Пока что я провел хорошо пять ночей, а шестую и седьмую уже плохо, мое инкогнито раскрыто.
Твой
[Две открытки. Плана над Лужници, штемпель получения 26.VI.1922]
Дорогой Макс,
я хорошо устроился[104], правда, Оттла для этого невероятно пожертвовала своими удобствами, но и без этих жертв здесь было бы хорошо, «во всяком случае, до сих пор было» (поскольку «обещать» тут нельзя) спокойнее, чем в каком-либо другом месте летнего отдыха до сих пор, «во всяком случае и т. д.». Сначала, в дороге, я немного боялся загородной жизни. В городе ничего не надо видеть, так говорит Блюер? Только в городе и есть что смотреть, потому что все, проплывавшее за вагонным окном, было кладбище или могло им быть, сплошь вещи, которые вырастают над трупом, город по сравнению с этим гораздо сильнее и живее. Но здесь уже второй день действительно хорошо; странно общаться с деревней, шум тут как тут, но не с первого дня, а лишь со второго, я приехал скорым поездом, должно быть товарным. Когда после обеда мне мешают спать, я провожу время в мыслях о том, как ты пишешь «Франци» возле новостройки.

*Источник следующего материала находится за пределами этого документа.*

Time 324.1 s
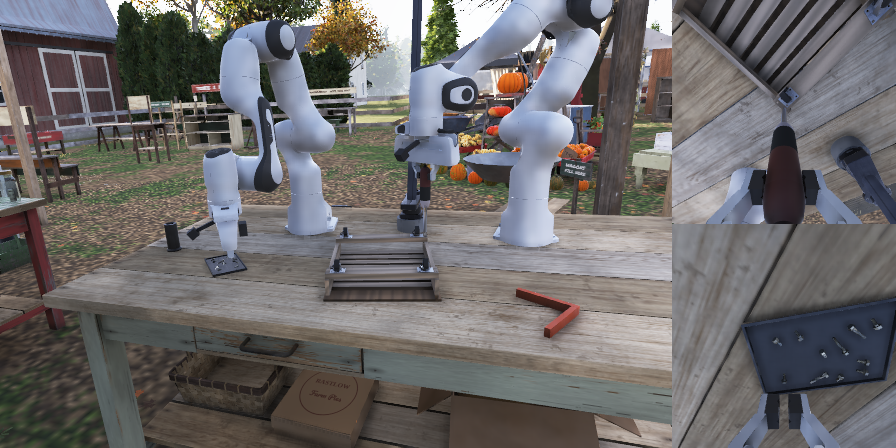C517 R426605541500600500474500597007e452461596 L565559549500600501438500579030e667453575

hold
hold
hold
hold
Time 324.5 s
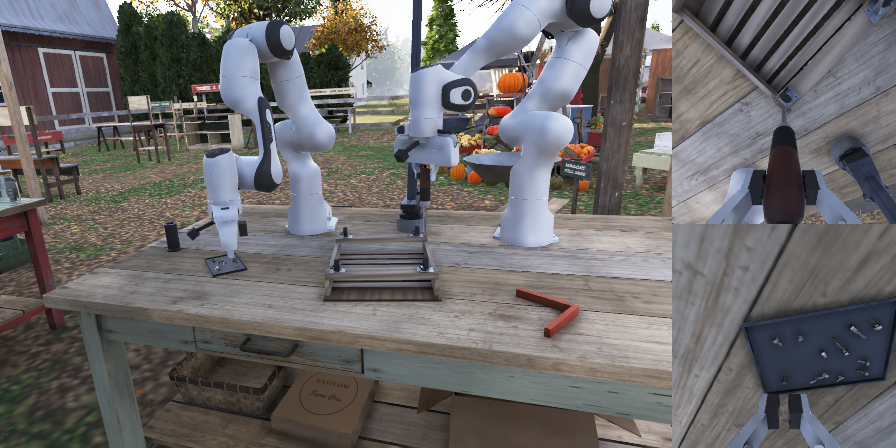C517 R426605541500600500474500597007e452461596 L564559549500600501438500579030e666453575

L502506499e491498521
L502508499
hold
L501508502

Успехов тебе в работе, пусть поток течет… В бюро я нашел пролежавшее полтора месяца очень дружеское, устыдившее меня письмо. Мое самоосуждение двоякого рода, во-первых, оно искренне, и в этом смысле я был бы счастлив, если бы можно было забрать ужасные маленькие рассказы[105] из письменного стола Вольфа и стереть их из его памяти, его письмо я не могу прочесть, а во-вторых, самоосуждение — это неизбежность и прием, что, например, не позволяет Вольфу в нем участвовать, и не из лицемерия, в котором он по отношению ко мне не нуждается, а в силу приема. Также я удивляюсь тому, что Шрайбер, например (чье самоосуждение тоже двоякого рода, оно искренне, но непременно это и прием), потерпел неудачу не с искренностью (искренность не приносит успеха, она лишь разрушает разрушенное), а с приемом. Может, потому, что ему помешала настоящая нужда, которая не позволяет так методично плести паутину.
103
Это высказывание Кафки о языке станет понятнее, если иметь в виду, что оно описывает специфическую ситуацию. Оно касается определенных литературных явлений в Вене, Праге и Берлине; ср. «Вера и учение Франца Кафки», с. 77–80.
104
Кафка опять жил у своей сестры Оттлы, на этот раз в чешской деревне.
105
«Первое страдание». В мае 1922 г. Кафка прислал этот рассказ Курту Вольфу для публикации в «Гении».